Internal Customer Service

Tips for Providing Good Internal Customer Service

What does an effective internal customer service program look like? We've got the tips you need to provide stellar customer service to your company's internal stakeholders.

A first-rate internal customer service program can transform your business from a disjointed, flying-by-the-seat-of-your-pants operation to a well-oiled, profit-making machine.

External customer service is important, too. But your company's ability to coordinate the various internal stakeholders who are responsible for producing deliverables is something that simply can't be ignored.

Internal customer service solves problems and facilitates the flow of information and/or resources within the organization. Although it involves some of the same techniques as external customer service (e.g. efficient delivery systems, communication skills, timely follow-up), it requires no interaction with customers. Instead, it addresses the needs of the people your business relies on to manufacture, sell and support your products.

Good internal customer service doesn't require the implementation of a complex call-center.

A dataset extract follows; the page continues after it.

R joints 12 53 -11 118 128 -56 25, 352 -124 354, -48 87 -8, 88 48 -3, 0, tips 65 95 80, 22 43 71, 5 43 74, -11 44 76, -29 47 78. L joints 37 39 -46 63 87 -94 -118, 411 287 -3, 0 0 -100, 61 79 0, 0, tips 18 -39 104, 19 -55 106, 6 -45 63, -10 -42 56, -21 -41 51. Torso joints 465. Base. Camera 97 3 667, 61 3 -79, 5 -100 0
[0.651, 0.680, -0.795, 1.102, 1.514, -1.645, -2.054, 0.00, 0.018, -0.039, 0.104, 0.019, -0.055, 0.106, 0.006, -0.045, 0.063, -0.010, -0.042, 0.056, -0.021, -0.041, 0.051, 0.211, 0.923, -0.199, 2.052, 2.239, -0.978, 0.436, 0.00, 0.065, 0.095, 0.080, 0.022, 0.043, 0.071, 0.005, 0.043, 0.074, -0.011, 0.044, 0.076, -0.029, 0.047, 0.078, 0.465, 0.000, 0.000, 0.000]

But it does require the application of a handful of fundamental internal customer service tips and concepts.

  • Promote buy-in. Organizational buy-in is a critical first step of internal customer service. Everyone in the organization needs to agree with the concept and be willing to proactively execute internal customer service principles in the workplace.
  • Encourage initiative. Internal customer service programs thrive in proactive work environments. A complicated, bureaucratic approach to internal customer service defeats the purpose. Encourage and empower your staff to take the initiative when it comes to internal customer service concepts.
  • Design information sharing mechanisms. Owners and company leaders can seed internal customer service practices by creating mechanisms that facilitate the flow of information. Although technology plays a role, you should also consider non-technological mechanisms like information-sharing forums and interdepartmental workshops.
  • Create a collaborative culture. One of the best things you can do to encourage internal customer service is to create a collaborative company culture. In addition to modeling collaborative work routines, discourage "lone ranger" attitudes and train your team in collaborative work models.
  • Recognize excellence. You'll know what good internal customer service looks like when you see it working in your organization. Recognize and reward exceptional efforts to demonstrate the priority your company places on internal customer service.